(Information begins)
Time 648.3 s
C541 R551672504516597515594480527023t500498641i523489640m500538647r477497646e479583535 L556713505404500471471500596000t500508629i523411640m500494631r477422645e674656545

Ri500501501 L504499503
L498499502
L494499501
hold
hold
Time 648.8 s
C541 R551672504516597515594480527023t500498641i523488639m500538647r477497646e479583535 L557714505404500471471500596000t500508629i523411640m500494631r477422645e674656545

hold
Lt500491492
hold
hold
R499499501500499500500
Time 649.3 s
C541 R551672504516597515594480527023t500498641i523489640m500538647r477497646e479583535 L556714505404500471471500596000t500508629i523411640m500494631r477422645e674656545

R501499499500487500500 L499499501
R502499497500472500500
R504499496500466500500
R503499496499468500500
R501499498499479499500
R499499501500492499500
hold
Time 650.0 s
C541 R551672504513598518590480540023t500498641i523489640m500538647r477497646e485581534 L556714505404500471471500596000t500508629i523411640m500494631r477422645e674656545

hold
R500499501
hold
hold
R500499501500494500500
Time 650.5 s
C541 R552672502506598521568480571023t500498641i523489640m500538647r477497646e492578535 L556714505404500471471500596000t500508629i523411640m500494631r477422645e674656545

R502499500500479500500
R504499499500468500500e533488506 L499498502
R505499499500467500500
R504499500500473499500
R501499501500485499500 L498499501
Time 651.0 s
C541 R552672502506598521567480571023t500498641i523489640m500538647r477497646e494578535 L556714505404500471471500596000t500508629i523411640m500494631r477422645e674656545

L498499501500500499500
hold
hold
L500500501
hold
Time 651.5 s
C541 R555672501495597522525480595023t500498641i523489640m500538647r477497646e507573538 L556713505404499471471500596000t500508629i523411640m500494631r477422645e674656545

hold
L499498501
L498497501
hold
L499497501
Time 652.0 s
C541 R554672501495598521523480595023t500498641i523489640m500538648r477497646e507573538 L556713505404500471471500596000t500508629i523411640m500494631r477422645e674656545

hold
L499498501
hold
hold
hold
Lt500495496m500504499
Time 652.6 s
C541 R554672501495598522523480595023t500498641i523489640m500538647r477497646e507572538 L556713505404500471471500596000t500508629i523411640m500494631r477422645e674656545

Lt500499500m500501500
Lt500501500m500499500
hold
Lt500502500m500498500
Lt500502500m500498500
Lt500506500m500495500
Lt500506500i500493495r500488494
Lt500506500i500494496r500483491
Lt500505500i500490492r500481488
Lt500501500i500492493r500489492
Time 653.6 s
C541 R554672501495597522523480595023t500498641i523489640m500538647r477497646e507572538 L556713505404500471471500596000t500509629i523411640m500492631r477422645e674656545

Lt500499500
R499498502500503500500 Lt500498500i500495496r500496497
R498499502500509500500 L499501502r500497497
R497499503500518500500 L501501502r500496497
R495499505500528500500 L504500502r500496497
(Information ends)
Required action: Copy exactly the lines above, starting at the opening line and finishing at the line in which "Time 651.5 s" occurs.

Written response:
Time 648.3 s
C541 R551672504516597515594480527023t500498641i523489640m500538647r477497646e479583535 L556713505404500471471500596000t500508629i523411640m500494631r477422645e674656545

Ri500501501 L504499503
L498499502
L494499501
hold
hold
Time 648.8 s
C541 R551672504516597515594480527023t500498641i523488639m500538647r477497646e479583535 L557714505404500471471500596000t500508629i523411640m500494631r477422645e674656545

hold
Lt500491492
hold
hold
R499499501500499500500
Time 649.3 s
C541 R551672504516597515594480527023t500498641i523489640m500538647r477497646e479583535 L556714505404500471471500596000t500508629i523411640m500494631r477422645e674656545

R501499499500487500500 L499499501
R502499497500472500500
R504499496500466500500
R503499496499468500500
R501499498499479499500
R499499501500492499500
hold
Time 650.0 s
C541 R551672504513598518590480540023t500498641i523489640m500538647r477497646e485581534 L556714505404500471471500596000t500508629i523411640m500494631r477422645e674656545

hold
R500499501
hold
hold
R500499501500494500500
Time 650.5 s
C541 R552672502506598521568480571023t500498641i523489640m500538647r477497646e492578535 L556714505404500471471500596000t500508629i523411640m500494631r477422645e674656545

R502499500500479500500
R504499499500468500500e533488506 L499498502
R505499499500467500500
R504499500500473499500
R501499501500485499500 L498499501
Time 651.0 s
C541 R552672502506598521567480571023t500498641i523489640m500538647r477497646e494578535 L556714505404500471471500596000t500508629i523411640m500494631r477422645e674656545

L498499501500500499500
hold
hold
L500500501
hold
Time 651.5 s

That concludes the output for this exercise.